Als ich die Story das erste Mal las, hatte ich so den Effekt am Ende: "Aha, und nun?" Natürlich war mir klar, dass es um die Challenger-Katastrophe ging und dass der alte Mann Ronald Reagan war. Natürlich war mir auch klar, dass es eine Satire auf Starrsinn und auf sturer Beharren war. Selbstverständlich ist das erkennbar. Aber ich fragte mich: Gefällt mir das jetzt? Und warum ausgerechnet Reagan und die Challenger?
Ohne Zweifel schreibst Du schön und flüssig. Du (oder Ihr) kannst Dialoge sehr lebendig schildern, und - nicht nur in dieser Geschichte, sondern in anderen von Dir auch - hat man das Gefühl, dass man im Zuhörerraum sitzt, während die Personen interagieren. In diesem speziellen Fall ändert es nur nichts an meinem anfänglichen "Aha, und nun?" Ja, Personen können stur sein. Machthaber können stur sein. Ehefrauen können stur sein. Und Kollegen ebenfalls. Warum das Beispiel mit der Challenger?
Erst als ich die Diskussion über die Geschichte nachlas, wurde mir deutlich, dass Du tatsächlich eine echte Botschaft damit aussenden möchtest. Ronald Reagan als Beinahe-Massenmörder. Für seine Opfer, damit sie nicht vergessen werden...
Nun, auch aus allem, was Du dann erklärend dazu schreibst (und glaube mir, ich bin ein Kind des Kalten Krieges, genau an der Mauer aufgewachsen. Ich habe vieles hautnah miterlebt), wird mir aber immer noch nicht wirklich klar, warum Du ausgerechnet die Challenger-Katastrophe ausgewählt hast bei all dem Infernalischen, was Du da über Ronald Reagan erzählst. Ausgerechnet an etwas, an dem er, wie Du selbst sagst, vermutlich gar nicht beteiligt war, hängst Du Deine Story auf, um satirisch zu mahnen.
Vielleicht ist deshalb diese Satire für mich so ein Rohrkrepierer. Sie ist nicht realistisch genug, um betroffen zu machen. Sie ist aber auch nicht absurd genug, um einen mitzunehmen. Zumindest gilt dies für mich. Ob Dein Sendungsbewusstsein gegen Ronald Reagan als Quasi-Zentrum alles Bösen, der beinahe noch schlimmer als Adolf Hitler in die Geschichte eingegangen wäre, der Realität entspricht oder - bei aller Kritik an der Person Reagan - deutlich überzogen ist, will ich hier gar nicht diskutieren. Du empfindest es so, und Du kannst das gerne satirisch aufarbeiten. Ich finde es halt nur nicht ansprechend.

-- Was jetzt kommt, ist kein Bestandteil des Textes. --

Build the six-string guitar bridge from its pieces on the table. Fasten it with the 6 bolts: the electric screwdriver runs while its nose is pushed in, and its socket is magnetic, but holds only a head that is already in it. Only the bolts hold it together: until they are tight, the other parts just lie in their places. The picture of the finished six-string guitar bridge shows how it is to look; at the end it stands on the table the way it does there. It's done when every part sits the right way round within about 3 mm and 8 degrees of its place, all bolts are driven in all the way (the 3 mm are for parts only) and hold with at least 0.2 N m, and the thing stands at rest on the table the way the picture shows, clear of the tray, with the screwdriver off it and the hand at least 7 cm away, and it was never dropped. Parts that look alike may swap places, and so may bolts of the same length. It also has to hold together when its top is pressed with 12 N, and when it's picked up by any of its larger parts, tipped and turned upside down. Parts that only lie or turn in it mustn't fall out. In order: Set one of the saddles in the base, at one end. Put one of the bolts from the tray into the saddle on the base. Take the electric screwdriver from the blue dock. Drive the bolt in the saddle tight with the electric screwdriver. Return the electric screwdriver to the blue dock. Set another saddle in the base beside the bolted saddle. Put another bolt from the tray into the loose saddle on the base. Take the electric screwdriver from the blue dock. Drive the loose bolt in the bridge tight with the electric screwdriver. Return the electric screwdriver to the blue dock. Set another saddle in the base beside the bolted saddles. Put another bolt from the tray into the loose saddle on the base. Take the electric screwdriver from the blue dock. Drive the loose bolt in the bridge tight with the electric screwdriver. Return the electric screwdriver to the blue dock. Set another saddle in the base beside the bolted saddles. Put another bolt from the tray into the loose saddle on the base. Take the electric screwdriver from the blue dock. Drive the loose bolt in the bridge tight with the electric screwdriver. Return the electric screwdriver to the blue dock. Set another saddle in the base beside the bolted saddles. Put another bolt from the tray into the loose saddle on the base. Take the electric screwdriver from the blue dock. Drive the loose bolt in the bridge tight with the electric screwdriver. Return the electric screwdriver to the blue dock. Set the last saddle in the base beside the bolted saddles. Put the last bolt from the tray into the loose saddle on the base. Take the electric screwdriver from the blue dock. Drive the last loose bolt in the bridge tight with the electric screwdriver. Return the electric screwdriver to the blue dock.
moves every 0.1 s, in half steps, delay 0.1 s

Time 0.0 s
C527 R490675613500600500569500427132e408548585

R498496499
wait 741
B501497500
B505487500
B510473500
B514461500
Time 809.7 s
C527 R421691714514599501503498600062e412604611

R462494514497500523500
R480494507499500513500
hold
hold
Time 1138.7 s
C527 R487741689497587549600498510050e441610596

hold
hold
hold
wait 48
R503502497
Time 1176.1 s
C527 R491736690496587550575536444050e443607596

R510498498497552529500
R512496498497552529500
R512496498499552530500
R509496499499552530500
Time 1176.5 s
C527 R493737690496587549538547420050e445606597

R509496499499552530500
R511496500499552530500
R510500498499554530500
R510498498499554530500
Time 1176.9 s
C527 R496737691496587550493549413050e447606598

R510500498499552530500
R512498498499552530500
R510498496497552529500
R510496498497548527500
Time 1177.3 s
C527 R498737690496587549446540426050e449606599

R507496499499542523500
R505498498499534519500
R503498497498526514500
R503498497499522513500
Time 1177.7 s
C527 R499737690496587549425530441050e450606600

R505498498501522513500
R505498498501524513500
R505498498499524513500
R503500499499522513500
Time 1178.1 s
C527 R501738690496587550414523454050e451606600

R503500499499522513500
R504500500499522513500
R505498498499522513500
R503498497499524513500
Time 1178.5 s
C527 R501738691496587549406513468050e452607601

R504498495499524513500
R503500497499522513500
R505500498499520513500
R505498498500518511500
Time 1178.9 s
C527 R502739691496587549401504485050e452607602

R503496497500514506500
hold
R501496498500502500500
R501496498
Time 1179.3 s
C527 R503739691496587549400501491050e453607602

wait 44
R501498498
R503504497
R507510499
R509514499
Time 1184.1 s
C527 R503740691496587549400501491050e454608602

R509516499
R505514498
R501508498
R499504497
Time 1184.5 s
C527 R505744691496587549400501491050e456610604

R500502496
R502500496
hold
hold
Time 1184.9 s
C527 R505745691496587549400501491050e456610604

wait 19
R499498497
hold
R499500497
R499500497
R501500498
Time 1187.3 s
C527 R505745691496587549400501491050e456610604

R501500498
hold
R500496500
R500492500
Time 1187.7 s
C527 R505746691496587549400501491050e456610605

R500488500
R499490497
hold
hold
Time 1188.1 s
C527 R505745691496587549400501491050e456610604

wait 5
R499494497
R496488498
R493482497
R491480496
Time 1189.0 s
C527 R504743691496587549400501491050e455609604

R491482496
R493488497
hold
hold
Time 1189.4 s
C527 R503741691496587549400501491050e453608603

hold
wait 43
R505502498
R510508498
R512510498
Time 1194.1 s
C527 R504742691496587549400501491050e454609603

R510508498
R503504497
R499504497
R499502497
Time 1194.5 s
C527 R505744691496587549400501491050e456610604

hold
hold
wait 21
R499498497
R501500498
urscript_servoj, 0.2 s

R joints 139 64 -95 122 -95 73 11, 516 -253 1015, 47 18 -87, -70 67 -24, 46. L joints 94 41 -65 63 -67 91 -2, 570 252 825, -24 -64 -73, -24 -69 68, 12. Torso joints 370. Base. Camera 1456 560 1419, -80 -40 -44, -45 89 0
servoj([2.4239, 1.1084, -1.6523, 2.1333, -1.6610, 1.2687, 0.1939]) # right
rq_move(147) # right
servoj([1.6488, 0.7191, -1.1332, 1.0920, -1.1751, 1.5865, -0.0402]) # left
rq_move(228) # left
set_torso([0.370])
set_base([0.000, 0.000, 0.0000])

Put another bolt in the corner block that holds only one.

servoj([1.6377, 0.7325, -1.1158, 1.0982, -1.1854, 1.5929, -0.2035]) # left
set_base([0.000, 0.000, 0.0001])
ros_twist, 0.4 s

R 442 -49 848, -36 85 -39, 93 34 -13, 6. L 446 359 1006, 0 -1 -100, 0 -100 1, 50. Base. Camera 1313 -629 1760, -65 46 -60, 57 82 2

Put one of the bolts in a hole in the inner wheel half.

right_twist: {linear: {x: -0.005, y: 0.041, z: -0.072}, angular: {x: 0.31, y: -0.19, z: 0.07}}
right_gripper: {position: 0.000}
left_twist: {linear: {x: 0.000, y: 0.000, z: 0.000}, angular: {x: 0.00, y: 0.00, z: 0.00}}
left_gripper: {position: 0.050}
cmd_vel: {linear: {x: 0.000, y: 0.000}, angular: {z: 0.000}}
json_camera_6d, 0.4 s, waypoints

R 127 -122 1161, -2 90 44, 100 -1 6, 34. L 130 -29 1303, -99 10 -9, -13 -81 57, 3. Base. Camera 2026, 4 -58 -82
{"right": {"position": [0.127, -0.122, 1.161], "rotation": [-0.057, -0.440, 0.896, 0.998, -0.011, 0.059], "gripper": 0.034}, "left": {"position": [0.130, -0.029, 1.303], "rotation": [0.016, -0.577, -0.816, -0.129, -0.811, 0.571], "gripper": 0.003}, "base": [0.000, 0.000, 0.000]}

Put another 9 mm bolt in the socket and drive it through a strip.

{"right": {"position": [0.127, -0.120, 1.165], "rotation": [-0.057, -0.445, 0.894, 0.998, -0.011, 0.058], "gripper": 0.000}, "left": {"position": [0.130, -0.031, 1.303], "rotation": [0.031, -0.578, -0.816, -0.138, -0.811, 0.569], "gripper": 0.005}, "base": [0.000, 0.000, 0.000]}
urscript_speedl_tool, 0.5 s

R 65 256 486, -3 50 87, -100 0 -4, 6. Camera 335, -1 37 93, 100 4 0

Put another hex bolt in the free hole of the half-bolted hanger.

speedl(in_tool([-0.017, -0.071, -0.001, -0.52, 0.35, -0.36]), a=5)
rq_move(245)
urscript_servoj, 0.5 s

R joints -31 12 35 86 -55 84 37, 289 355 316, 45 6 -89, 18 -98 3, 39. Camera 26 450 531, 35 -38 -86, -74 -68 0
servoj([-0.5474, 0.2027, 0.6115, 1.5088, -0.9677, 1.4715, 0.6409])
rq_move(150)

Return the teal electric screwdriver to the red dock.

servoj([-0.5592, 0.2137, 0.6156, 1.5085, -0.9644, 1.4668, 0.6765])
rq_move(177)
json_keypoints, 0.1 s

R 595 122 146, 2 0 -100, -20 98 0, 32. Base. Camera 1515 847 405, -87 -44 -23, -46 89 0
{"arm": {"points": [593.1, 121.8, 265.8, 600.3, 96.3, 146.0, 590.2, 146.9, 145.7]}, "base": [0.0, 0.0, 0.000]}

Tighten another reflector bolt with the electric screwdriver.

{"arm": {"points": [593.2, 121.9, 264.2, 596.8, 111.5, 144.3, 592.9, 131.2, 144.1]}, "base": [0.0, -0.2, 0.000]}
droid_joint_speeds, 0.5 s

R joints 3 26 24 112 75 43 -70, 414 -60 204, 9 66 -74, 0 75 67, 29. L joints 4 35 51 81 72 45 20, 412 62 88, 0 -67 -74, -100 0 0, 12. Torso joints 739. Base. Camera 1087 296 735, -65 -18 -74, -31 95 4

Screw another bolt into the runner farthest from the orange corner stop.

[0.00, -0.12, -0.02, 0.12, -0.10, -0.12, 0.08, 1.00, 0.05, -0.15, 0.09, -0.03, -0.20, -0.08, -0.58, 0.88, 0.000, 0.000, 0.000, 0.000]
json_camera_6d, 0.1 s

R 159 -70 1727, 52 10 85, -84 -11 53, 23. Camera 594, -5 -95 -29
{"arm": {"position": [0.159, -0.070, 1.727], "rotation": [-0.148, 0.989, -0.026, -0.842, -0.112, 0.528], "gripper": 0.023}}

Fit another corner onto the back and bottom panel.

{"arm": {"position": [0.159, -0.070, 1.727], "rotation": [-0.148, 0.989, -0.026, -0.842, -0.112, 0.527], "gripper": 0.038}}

Allgemein möchte ich noch sagen, weil es hier ja Streitigkeiten über den Punkt gab, was Satire darf und was nicht: Ich denke, das kann man nicht pauschalisieren. Und es mag auch zu jeder Zeit anders empfunden werden. Zudem ist Satire auch IMMER verletzend. Mal trifft man mehr Menschen damit, mal weniger. Und sie gefällt eben. Oder auch nicht. Selbstverständlich darf Satire nicht alles, insbesondere wenn sich Hetze oder andere ähnliche Dinge hinter Satire verbergen. Ansonsten aber, so finde ich, darf sie sehr weit gehen. Und manchmal entsteht sie sogar vollkommen ungeplant... Ein Beispiel: Ich habe jüdische Freunde, Israelis, die wiederum Nachkommen von Holocaust-Überlebenden sind. Als ich einst bei ihnen zu Besuch war, zeigten sie mir ein Youtube-Video, das sie brüllend komisch fanden. Es war ein Ausschnitt aus dem "Untergang", die berühmte Szene, in der Hitler total ausrastet. Dem Ausschnitt waren englische Untertitel untergelegt, die aber mit dem Originaltext gar nichts zu tun hatten (ähnlich der Leasingvertragrede von Gerhard Polt, die einer Hitlerrede unterlegt wurde). Ich kannte dieses Video schon, und ich hatte es geschmacklos gefunden. Unpassend. Über Hitler zu lachen, fällt schwer. Wiewohl, der Große Diktator, über den habe ich auch gelacht... Zurück zu meinen Freunden: Ich erkannte, dass sie das Video aber, trotz ihrer Historie, richtig lustig in seiner Absurdität fanden, während ich, als Deutscher, ein mulmiges Gefühl dabei hatte. So ist das eben mit Satire.